Tuesday, February 15

My 1st friend and the 3rd Temple

Today I made my first new Israeli friend this visit. He was an orthodox Jew in the Old City running athe Museum of the Third Temple. The museum contains a detailed model, based on a prophesy in Ezekiel, of a temple building which the most extreme Jews (and Christians) want to see build on the Temple Mount – of course the Dome of the Rock would need to be demolished first to make way for this.

I had an inkling of all this before I entered, but decided to get to know this person rather than get into a heated argument immediately. So I acted like a curious but fairly ignorant tourist (which I guess I am!) and listened to him explain his opinions in response to my innocent questions. What he had to say was pretty appalling: He always spoke of the “Palestinians” with gesticulated quotation marks (perpetuating the lie that they are not a distinct people, just another bunch of Ay-rabs) and he referred to them as “the enemy”. He said that most Muslims don’t care about Jerusalem, and that those who do only really started bothering after 1967. He clearly felt under attack from all sides, including from fellow Jews. He said that Mordechai Gur, the general who conquered the Old City in 1967, unilaterally decided to let the Palestinians, who had fled, return to their homes because he was aggressively secular and didn’t want religious Jews to be in control of the Old City. My friend said that Ben Gurion (Israel's first Prime Minister), who was secular, had the blood of 1000s of Jews on his hands for blocking the immigration of religious Jews wanting to flee from the Nazis. “Even the US”, he said, “is not really a reliable friend, it is only supporting us now because this is in its self interest, and it would abandon us tomorrow if it felt its interests had changed.”
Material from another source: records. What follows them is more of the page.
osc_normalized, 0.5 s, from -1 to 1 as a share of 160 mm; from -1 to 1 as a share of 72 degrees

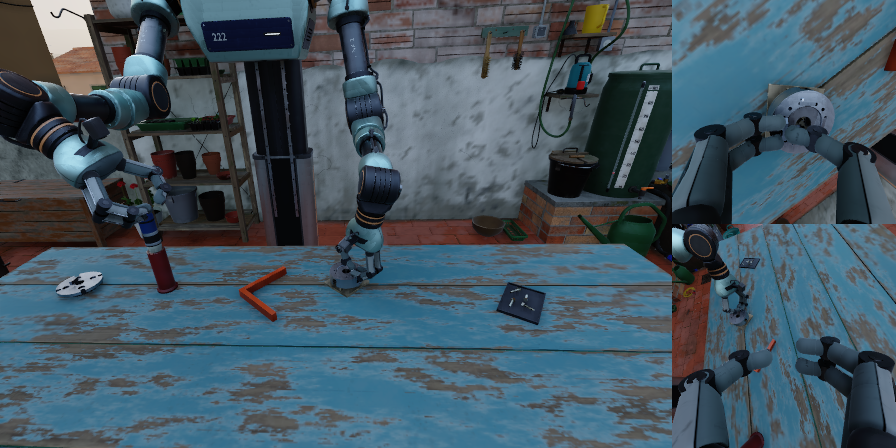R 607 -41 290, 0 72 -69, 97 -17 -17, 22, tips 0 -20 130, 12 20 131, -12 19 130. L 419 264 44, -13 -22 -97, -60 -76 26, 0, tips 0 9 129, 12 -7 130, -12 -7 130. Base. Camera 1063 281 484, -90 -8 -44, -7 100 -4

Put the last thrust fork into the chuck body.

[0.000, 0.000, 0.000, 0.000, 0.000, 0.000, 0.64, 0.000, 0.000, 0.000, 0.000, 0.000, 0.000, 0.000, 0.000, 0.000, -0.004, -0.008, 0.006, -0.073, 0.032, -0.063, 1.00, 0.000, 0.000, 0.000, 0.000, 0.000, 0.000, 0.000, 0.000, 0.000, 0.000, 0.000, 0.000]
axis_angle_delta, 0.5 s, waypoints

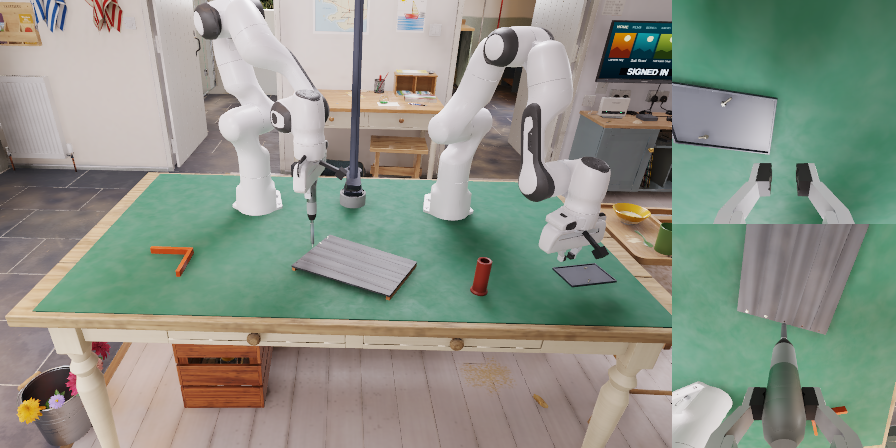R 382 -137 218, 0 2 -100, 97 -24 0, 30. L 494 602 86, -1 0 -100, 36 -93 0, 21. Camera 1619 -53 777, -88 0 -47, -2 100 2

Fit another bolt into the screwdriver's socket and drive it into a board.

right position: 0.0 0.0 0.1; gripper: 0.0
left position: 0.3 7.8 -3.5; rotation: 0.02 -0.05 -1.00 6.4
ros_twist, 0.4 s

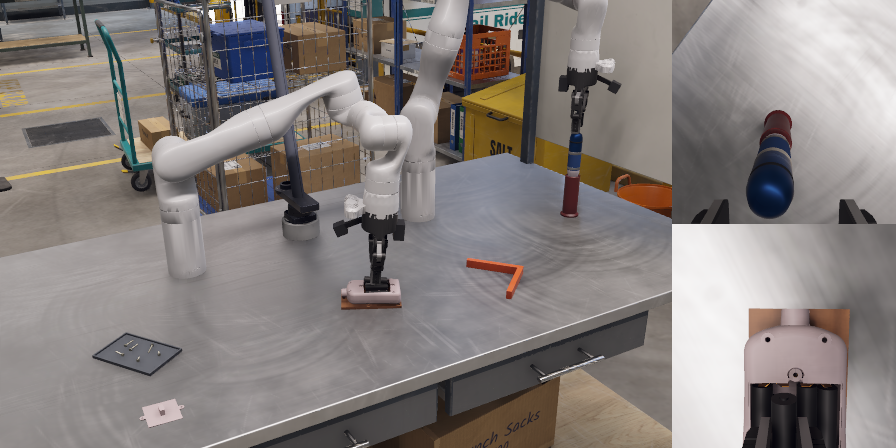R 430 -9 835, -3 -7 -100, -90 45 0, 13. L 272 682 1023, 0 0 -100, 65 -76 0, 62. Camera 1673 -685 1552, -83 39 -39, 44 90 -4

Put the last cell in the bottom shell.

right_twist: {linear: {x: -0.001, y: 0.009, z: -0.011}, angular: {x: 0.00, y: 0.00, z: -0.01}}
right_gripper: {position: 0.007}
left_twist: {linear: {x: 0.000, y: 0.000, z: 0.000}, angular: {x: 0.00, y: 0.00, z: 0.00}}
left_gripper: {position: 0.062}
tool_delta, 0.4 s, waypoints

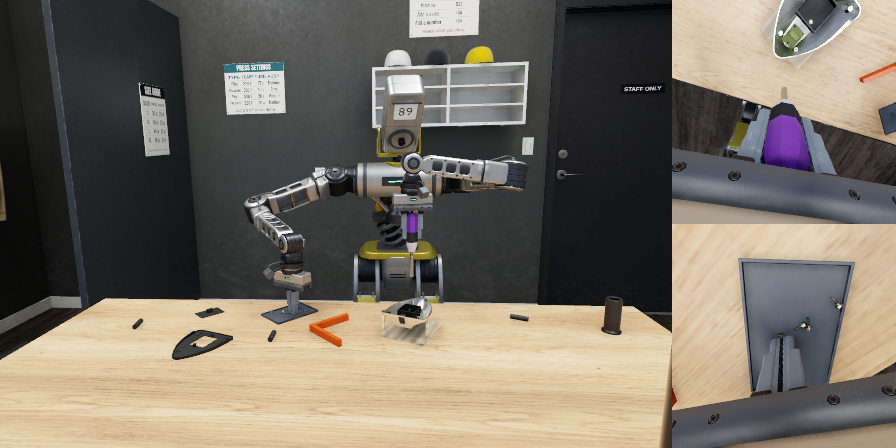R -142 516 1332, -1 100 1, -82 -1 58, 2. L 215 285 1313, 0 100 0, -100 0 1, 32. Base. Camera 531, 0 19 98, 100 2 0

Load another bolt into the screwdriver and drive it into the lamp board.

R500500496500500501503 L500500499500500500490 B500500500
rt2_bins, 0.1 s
As we talked, for almost an hour, we moved from politics and I learnt about his family – though he was only 23 he had two children because, like many orthodox Jews, he married young. He told me how he had got engaged to his wife only 5 days after meeting – and how she had actually proposed before he’d had the chance to do so! He talked about how his wife's family had initially been unsure of him, but had finally warmed to him strongly. We talked about his rapid engagement and he insisted that it wasn’t love-at-first sight because he believes love is something that you work at and which develops over time – a position I also agree with. In this conversation I felt connected to his common humanness. Yet perhaps it was some of his friends who beat up my CPT collegues today in at-Tuwani in the South Hebron hills where they were accompanying shepherds blocked from their traditional grazing lands by new militant settlers. What a horrible and wonderful world.